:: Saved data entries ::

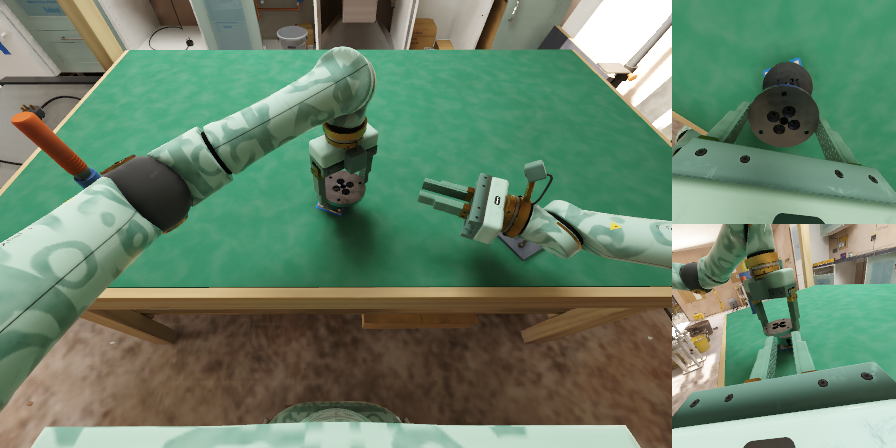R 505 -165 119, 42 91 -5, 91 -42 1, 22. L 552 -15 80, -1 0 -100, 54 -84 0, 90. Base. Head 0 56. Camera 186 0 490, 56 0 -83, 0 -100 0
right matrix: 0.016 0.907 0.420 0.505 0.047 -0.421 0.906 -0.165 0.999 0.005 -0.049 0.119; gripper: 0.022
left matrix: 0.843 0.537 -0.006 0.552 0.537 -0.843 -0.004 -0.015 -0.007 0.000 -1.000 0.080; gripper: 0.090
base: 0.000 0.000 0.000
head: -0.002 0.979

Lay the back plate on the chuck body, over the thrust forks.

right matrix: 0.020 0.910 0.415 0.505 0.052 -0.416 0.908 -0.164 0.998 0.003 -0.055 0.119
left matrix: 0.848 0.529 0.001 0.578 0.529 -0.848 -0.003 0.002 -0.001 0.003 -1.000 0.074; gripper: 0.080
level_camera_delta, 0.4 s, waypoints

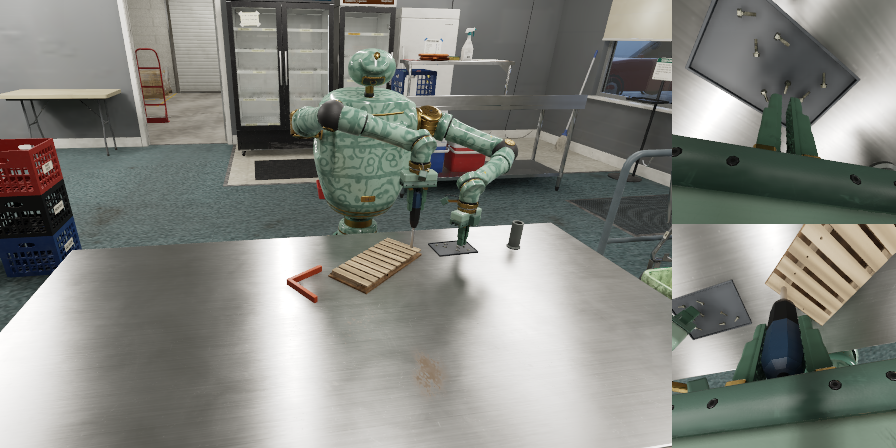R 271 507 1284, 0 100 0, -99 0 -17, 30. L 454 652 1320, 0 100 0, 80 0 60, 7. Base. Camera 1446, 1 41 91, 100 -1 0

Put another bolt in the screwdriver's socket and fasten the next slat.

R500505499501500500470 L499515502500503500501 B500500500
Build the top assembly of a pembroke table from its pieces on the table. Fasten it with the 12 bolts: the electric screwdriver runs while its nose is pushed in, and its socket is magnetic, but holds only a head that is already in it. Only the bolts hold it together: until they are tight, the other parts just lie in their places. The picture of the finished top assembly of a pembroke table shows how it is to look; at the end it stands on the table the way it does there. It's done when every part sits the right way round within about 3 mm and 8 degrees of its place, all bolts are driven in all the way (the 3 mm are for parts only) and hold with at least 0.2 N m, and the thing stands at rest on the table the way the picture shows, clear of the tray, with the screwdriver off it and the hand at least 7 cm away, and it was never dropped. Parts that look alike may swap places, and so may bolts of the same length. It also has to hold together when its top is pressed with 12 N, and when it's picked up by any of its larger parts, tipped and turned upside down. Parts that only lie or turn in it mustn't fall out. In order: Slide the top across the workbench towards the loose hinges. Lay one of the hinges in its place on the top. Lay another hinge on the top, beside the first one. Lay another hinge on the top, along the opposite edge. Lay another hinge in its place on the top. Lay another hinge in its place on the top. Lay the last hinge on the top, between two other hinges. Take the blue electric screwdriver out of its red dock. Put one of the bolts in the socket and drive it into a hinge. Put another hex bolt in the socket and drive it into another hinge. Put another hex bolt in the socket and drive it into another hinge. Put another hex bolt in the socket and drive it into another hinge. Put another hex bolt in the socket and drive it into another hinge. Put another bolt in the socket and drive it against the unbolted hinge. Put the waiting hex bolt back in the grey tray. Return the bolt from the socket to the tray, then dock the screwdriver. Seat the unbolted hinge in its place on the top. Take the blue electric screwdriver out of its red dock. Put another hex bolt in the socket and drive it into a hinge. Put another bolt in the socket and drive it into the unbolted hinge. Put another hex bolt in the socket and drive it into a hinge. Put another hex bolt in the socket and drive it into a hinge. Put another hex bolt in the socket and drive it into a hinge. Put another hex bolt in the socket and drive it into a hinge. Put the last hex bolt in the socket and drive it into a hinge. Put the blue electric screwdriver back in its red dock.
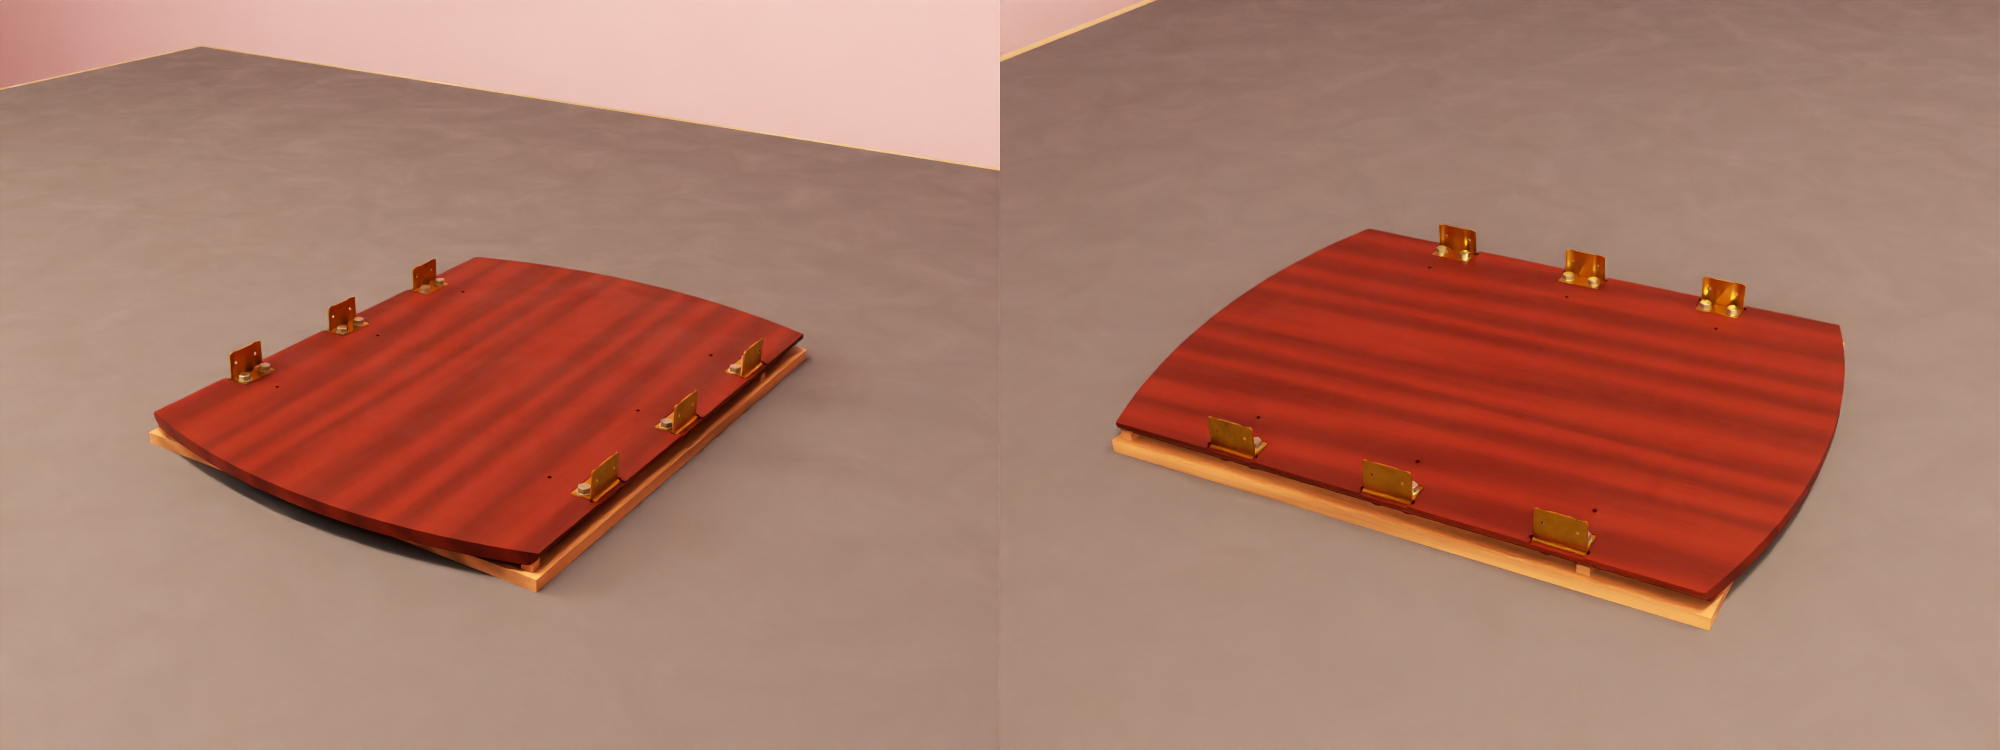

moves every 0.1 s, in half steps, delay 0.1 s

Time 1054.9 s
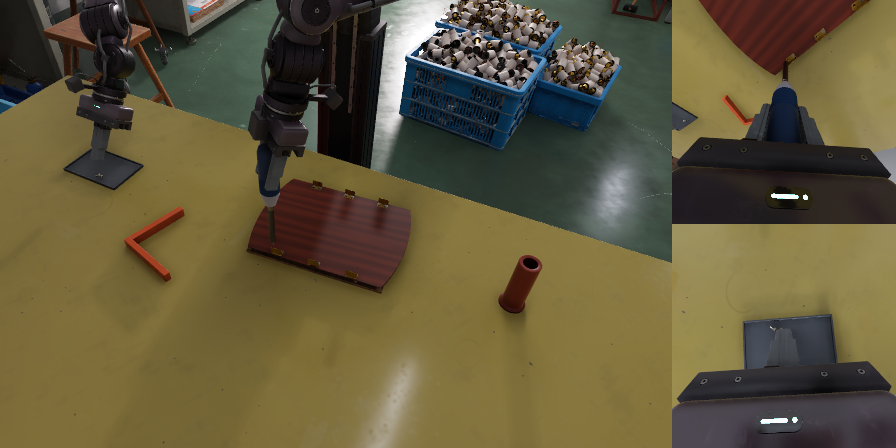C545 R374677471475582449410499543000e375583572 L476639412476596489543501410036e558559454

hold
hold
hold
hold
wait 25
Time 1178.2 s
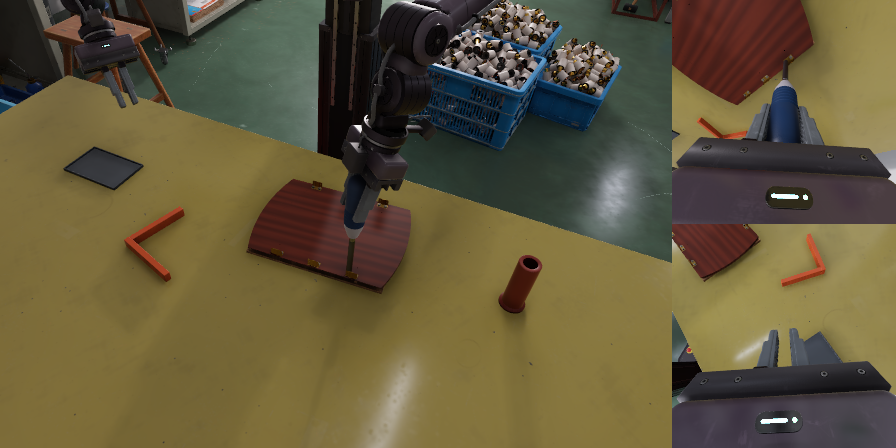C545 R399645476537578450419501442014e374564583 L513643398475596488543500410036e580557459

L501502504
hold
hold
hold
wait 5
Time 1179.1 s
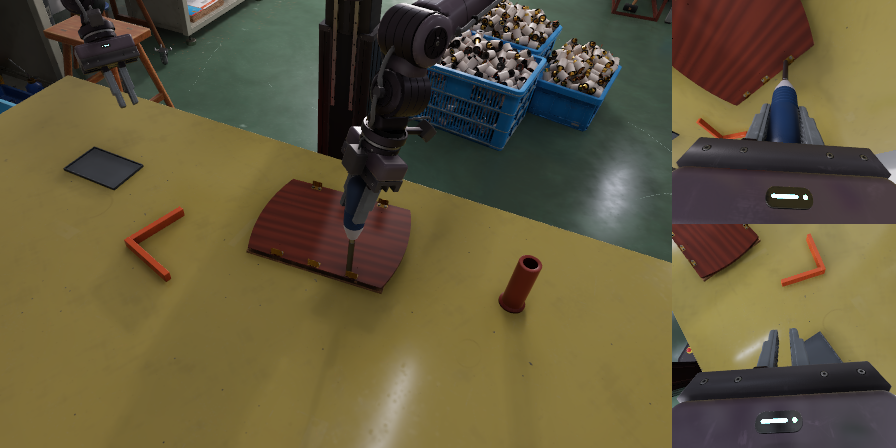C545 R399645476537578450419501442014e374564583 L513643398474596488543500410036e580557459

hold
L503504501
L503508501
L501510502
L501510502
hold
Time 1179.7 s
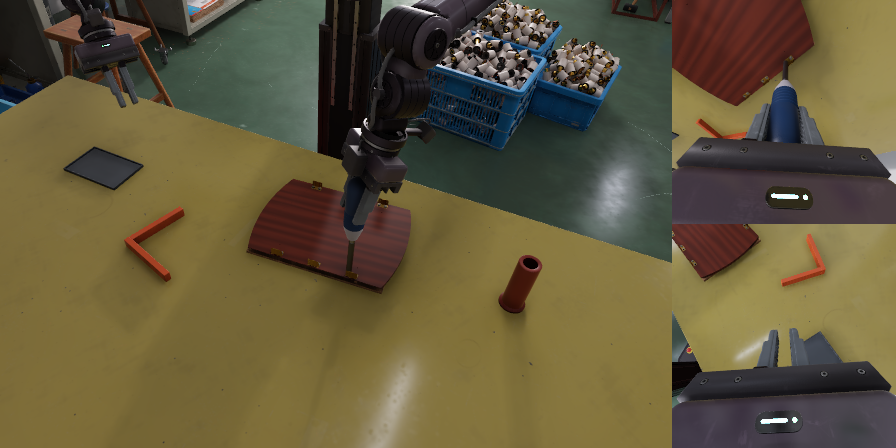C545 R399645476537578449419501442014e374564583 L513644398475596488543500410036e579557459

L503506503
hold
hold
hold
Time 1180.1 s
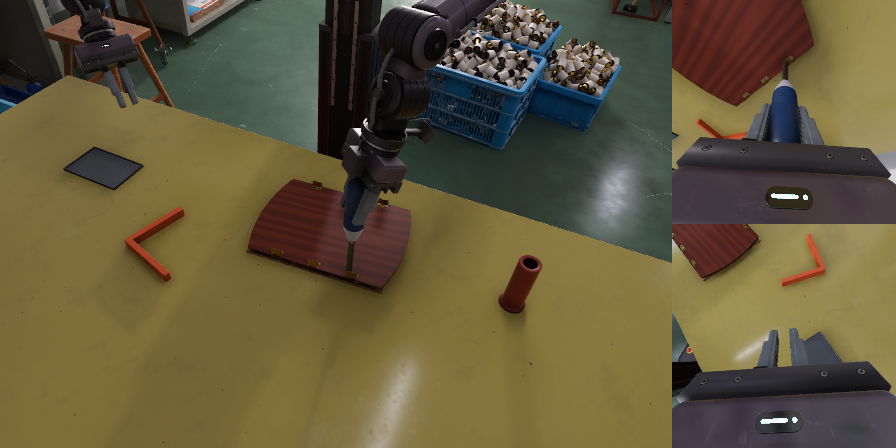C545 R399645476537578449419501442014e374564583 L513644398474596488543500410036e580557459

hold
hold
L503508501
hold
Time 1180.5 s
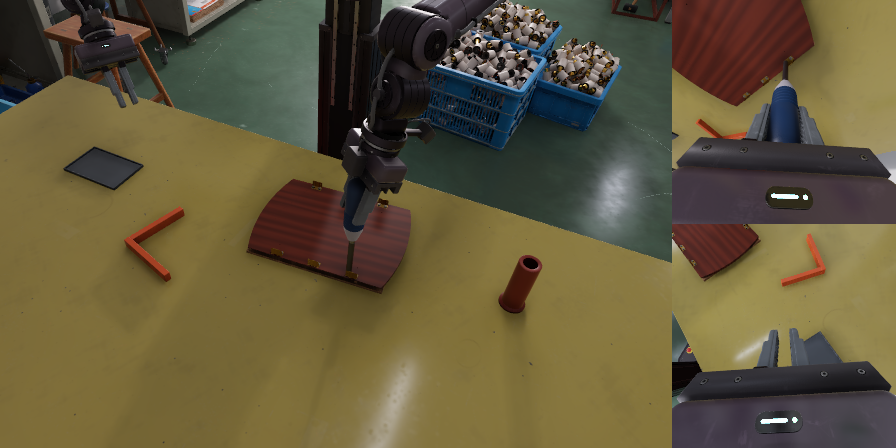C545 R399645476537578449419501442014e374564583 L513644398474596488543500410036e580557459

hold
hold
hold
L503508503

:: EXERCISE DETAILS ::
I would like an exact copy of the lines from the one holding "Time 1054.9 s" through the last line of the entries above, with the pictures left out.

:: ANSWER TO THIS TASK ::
Time 1054.9 s
C545 R374677471475582449410499543000e375583572 L476639412476596489543501410036e558559454

hold
hold
hold
hold
wait 25
Time 1178.2 s
C545 R399645476537578450419501442014e374564583 L513643398475596488543500410036e580557459

L501502504
hold
hold
hold
wait 5
Time 1179.1 s
C545 R399645476537578450419501442014e374564583 L513643398474596488543500410036e580557459

hold
L503504501
L503508501
L501510502
L501510502
hold
Time 1179.7 s
C545 R399645476537578449419501442014e374564583 L513644398475596488543500410036e579557459

L503506503
hold
hold
hold
Time 1180.1 s
C545 R399645476537578449419501442014e374564583 L513644398474596488543500410036e580557459

hold
hold
L503508501
hold
Time 1180.5 s
C545 R399645476537578449419501442014e374564583 L513644398474596488543500410036e580557459

hold
hold
hold
L503508503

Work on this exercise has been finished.